Каронин сидел в углу комнаты, тесно набитой людьми, насыщенной табачным дымом; он согнулся, изредка негромко кашлял и, казалось, не слушал спора, разбирая пальцами волосы бороды. Казалось, что происходящее чуждо ему и себя он чувствует чужим здесь, среди обиженно нахмурившихся или угнетённо покорных людей, в кругу которых неутомимо ратоборствовали два философа. Сутулая спина писателя изогнулась дугой, волосы, свесившись, закрывали его лицо; я всё ждал, что он встанет, разогнувшись немного, чуть-чуть, выступит вперёд и убеждающим голосом скажет:
«Довольно!»
– Это квиетизм! – кричал студент толстовцу, а тот его называл «позитивистом, который стыдится позитивизма».

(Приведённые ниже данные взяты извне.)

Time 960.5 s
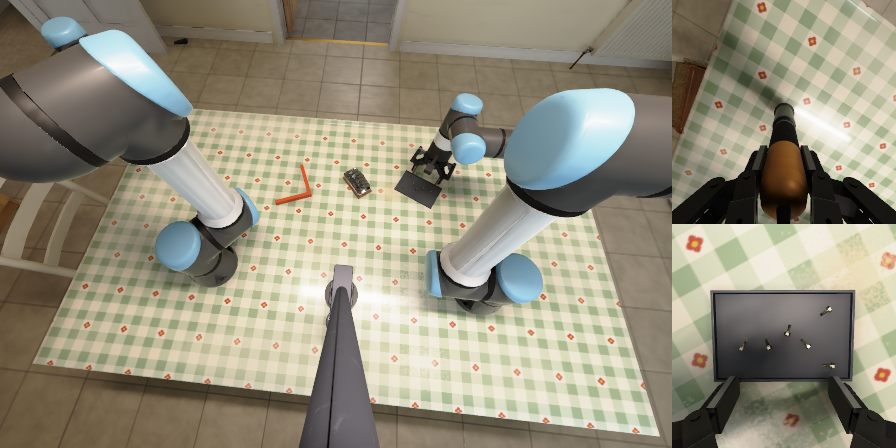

Каронин незаметно поднялся и вышел в соседнюю комнату, где сидело несколько человек, утомлённых спором; кто-то из них спросил:
– Что – всё ещё скучно?
– Как в семинарии на уроке гомилетики, – ответил Каронин.
Его спросили, как ему нравится проповедник? Поглаживая рукою горло, он ответил, не сразу и неохотно:
– Посылки сильные и верные, а выводы ничтожны и наивны. По-моему, это значит, что у него – одновременно – и логика плохая и чувства нет. В учителя он записался не потому, должно быть, что людей жалко и добра им хочется, а потому, что приятно для него учить людей. Холодная душа.

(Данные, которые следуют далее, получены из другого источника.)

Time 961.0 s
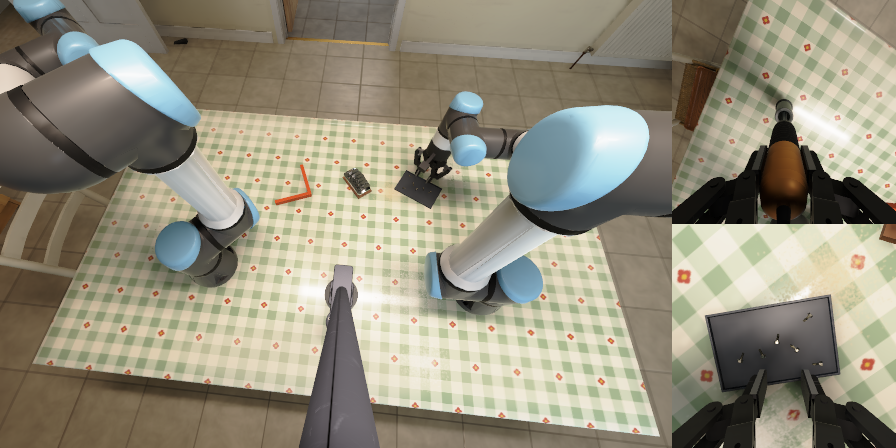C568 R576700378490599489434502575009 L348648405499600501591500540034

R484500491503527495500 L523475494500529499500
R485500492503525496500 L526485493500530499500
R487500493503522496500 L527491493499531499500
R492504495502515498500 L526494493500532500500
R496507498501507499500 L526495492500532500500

Минут через пять он ушёл, не простясь с хозяином квартиры, а я и ещё кто-то пошли провожать его.
Он шагал медленно, спрятав руку под бороду и тихонько говорил:
– У Слепцова умный его Рязанов говорит: «Есть такая точка зрения, с которой самое любопытное дело кажется таким простым и ясным, что на него скучно смотреть», – вот и этот франт всю жизнь так осветил, что мне на неё стало скучно смотреть. Рязанов потом сознался всё-таки, что «это и не жизнь, а так, чёрт знает что, дребедень какая-то», – пройдёт года два-три, и франт тоже увидит, что он выдумал дребедень и чёрт знает что. А может, и не скажет, он – самолюбив; не скажет, а просто пулю в лоб себе. Зато, если скажет, то непременно крикливо и всему миру напоказ, уж это наверняка. (Пророчество Каронина вскорости и удивительно точно оправдалось: в год его смерти ярый толстовец Н. Ильин напечатал свой, до неприличия крикливый, «Дневник», некоторое время спустя один из главных проповедников «толстовства» М. Новосёлов начал кричать на Льва Николаевича в «Православном обозрении», и целый ряд бывших проповедников «неделания» и «непротивления злу» выступил со злейшей критикой «нового евангелия»).

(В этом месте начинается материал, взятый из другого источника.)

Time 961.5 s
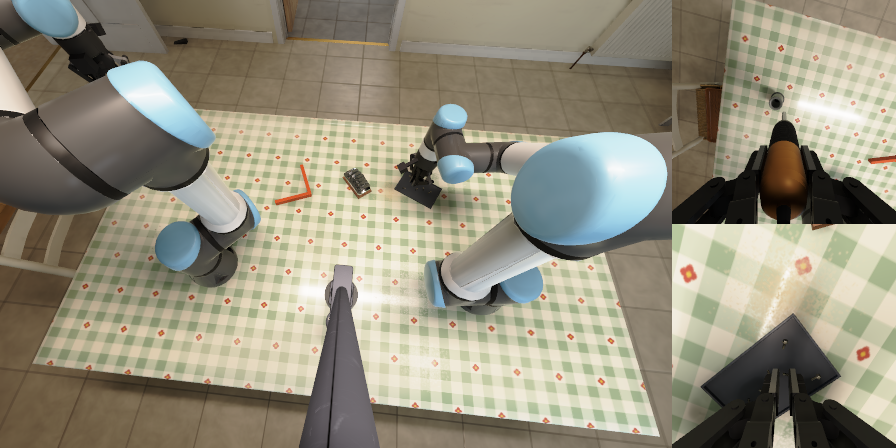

– Положительно, в нём есть что-то общее со скептиком Рязановым, хотя он и щеголяет в ризе вероучителя, – говорил Каронин медленно и как бы думая о чём-то другом. – Жена моя слушает его и всё толкает меня в бок, шепчет: «Вот, напиши о нём рассказ». Написать – можно и даже следует. Нет ничего легче, как снять с человека чужое и показать, что под чужой одеждой скрывается беглый арестант из собственной своей тюрьмы. Вы слышали, как он сказал: «Вера – это любовь, распространённая на весь мир»? Слова непродуманные: они предполагают возможность какого-то безгневного, созерцательного существования. Это для русского жителя – созерцание рекомендовать?